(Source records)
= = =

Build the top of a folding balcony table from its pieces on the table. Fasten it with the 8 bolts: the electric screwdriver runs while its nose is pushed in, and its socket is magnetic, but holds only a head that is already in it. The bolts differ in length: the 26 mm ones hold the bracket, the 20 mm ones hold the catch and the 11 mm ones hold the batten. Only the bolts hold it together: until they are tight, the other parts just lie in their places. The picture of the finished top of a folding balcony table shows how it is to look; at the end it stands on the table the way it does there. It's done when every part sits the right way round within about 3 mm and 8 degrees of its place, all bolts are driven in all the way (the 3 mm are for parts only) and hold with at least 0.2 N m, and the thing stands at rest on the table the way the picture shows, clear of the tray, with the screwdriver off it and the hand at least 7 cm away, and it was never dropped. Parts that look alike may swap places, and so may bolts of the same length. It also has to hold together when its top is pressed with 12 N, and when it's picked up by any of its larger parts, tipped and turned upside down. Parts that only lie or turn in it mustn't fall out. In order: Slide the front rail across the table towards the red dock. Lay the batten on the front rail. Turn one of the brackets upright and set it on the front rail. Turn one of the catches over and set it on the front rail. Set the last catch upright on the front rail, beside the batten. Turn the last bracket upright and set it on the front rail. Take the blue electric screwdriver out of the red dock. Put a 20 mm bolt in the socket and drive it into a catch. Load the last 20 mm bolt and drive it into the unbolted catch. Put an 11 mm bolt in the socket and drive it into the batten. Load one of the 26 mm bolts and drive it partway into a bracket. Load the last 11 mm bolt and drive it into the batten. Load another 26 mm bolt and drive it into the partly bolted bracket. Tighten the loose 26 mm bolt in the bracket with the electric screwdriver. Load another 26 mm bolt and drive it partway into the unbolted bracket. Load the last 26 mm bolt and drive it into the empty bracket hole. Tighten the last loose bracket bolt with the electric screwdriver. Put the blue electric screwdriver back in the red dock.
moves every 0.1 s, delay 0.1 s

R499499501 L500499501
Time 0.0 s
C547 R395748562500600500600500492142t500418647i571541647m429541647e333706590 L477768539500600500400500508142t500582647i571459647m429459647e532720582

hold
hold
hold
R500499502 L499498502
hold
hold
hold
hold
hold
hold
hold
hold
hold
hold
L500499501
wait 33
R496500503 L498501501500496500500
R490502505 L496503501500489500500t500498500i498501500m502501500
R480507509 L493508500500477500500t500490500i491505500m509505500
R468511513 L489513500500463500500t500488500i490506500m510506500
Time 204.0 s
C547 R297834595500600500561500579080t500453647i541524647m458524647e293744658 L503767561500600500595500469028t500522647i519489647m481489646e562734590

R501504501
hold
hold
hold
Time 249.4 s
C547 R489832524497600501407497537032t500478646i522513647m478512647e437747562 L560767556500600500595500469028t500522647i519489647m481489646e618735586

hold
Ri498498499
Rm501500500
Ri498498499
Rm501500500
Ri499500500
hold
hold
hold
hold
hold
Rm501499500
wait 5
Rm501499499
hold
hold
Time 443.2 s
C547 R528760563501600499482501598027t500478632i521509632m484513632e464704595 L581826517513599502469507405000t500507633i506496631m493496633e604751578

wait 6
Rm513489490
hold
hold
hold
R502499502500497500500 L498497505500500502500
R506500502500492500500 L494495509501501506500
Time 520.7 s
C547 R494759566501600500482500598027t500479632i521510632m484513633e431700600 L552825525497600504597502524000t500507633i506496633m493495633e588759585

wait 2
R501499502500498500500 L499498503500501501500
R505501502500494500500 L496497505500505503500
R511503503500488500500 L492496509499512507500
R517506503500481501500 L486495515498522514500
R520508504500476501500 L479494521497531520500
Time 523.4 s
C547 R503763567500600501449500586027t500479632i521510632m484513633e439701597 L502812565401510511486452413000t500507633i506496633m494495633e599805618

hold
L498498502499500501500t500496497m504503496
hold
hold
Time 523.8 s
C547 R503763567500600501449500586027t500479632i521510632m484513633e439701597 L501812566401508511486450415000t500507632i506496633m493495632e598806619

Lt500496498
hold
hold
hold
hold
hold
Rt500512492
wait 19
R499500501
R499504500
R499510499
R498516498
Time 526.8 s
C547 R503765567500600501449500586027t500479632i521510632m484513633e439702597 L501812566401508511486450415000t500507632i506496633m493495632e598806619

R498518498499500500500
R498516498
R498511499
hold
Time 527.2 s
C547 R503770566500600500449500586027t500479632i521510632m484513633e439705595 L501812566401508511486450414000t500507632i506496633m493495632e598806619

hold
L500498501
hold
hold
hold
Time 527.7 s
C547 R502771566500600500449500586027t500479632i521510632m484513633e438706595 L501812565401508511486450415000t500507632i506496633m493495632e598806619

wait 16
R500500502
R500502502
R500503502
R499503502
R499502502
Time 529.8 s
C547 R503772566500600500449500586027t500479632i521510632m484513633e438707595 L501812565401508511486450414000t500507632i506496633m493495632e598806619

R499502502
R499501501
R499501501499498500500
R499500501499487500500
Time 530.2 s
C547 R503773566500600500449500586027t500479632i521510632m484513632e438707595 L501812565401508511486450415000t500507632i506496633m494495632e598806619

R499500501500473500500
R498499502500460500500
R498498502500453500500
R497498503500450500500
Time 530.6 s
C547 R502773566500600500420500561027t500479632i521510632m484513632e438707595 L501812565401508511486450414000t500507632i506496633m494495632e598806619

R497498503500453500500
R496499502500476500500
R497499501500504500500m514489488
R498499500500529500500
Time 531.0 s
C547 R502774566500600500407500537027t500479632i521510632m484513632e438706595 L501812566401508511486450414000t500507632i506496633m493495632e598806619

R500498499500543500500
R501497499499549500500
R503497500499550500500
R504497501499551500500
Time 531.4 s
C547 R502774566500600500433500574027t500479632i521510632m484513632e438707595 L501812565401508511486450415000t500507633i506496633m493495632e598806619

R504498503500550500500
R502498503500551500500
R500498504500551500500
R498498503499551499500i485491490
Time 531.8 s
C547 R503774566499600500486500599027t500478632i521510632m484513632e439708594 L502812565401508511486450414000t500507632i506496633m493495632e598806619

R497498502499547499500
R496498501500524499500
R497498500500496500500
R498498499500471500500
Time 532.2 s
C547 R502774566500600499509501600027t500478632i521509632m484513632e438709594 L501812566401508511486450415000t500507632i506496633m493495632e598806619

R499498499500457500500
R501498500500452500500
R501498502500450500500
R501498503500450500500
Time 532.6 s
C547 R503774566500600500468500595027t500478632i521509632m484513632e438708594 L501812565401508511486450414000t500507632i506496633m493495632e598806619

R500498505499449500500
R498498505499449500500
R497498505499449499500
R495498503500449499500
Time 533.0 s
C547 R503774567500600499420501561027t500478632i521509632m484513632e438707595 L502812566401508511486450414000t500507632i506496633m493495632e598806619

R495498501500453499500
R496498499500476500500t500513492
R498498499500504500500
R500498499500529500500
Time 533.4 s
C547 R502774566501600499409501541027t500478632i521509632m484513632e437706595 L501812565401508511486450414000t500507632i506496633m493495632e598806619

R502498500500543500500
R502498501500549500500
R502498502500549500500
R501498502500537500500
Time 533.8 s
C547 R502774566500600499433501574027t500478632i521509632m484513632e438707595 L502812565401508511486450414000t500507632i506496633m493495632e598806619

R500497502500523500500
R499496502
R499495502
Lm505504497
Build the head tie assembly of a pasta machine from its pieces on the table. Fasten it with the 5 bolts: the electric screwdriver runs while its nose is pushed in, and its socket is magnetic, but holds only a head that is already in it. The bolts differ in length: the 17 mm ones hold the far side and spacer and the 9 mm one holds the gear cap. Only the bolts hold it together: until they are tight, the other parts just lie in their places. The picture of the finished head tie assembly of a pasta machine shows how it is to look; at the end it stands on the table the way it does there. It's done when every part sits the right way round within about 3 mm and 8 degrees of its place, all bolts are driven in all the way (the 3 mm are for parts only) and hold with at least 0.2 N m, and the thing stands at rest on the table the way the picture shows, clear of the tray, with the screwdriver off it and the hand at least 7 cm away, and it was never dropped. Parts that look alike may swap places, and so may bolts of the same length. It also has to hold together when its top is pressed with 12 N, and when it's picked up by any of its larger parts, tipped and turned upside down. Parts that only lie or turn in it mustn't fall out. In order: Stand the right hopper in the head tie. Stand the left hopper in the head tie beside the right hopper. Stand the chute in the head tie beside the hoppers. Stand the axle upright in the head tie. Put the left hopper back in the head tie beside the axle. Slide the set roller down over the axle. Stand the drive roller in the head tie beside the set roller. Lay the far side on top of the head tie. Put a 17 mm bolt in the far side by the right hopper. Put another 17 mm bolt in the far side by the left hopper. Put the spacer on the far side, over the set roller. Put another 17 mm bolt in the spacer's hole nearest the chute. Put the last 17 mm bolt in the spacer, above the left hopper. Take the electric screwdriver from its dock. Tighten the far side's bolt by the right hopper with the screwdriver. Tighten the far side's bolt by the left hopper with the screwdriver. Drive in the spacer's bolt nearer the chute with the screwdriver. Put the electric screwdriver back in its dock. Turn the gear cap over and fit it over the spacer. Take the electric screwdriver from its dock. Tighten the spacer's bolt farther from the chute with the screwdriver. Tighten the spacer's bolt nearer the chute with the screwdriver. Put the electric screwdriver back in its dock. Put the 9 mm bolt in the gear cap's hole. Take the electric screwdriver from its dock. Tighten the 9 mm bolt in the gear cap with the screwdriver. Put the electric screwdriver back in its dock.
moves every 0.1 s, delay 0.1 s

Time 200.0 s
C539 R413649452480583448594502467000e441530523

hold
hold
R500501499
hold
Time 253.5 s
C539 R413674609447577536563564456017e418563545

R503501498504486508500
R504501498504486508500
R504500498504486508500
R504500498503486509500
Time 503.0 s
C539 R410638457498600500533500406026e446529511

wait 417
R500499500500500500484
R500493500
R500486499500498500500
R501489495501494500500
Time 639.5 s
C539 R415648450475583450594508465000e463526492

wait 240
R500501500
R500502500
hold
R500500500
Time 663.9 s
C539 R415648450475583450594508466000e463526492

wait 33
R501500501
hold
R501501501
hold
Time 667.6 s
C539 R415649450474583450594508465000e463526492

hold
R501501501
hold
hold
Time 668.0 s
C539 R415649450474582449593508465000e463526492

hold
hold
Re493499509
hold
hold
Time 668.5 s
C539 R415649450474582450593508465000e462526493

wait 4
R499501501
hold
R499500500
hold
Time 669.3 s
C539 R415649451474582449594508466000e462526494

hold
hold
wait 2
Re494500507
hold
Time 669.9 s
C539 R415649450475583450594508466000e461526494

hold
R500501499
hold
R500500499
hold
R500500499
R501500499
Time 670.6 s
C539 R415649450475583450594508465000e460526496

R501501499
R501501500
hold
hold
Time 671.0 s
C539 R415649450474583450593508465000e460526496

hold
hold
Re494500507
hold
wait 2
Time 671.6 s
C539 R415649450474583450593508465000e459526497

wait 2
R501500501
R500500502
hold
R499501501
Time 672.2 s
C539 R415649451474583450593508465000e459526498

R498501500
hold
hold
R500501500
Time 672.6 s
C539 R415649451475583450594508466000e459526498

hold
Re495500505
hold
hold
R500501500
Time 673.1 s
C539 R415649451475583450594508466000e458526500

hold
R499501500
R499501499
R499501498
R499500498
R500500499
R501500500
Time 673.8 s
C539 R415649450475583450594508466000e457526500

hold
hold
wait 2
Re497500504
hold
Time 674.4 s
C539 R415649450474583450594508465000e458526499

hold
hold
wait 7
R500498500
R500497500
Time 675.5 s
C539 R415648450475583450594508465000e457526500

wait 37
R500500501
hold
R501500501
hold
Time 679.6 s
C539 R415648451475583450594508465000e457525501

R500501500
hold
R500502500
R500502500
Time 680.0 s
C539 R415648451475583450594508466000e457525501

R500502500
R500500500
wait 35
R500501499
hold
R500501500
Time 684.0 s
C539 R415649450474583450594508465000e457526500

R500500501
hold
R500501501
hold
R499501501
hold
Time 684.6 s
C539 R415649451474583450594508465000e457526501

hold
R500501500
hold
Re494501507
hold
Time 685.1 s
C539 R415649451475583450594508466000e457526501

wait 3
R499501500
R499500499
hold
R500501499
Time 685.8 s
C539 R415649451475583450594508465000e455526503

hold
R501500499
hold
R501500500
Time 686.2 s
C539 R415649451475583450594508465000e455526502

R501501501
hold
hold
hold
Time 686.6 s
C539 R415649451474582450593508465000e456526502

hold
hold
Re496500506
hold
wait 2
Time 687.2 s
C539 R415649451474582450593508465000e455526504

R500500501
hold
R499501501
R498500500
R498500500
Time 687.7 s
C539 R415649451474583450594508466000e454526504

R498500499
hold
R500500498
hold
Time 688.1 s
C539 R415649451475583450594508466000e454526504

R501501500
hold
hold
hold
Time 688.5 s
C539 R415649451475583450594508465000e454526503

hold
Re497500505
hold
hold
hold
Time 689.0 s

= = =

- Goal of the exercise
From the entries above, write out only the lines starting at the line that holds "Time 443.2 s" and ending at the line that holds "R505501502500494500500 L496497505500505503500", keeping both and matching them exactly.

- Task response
Time 443.2 s
C547 R528760563501600499482501598027t500478632i521509632m484513632e464704595 L581826517513599502469507405000t500507633i506496631m493496633e604751578

wait 6
Rm513489490
hold
hold
hold
R502499502500497500500 L498497505500500502500
R506500502500492500500 L494495509501501506500
Time 520.7 s
C547 R494759566501600500482500598027t500479632i521510632m484513633e431700600 L552825525497600504597502524000t500507633i506496633m493495633e588759585

wait 2
R501499502500498500500 L499498503500501501500
R505501502500494500500 L496497505500505503500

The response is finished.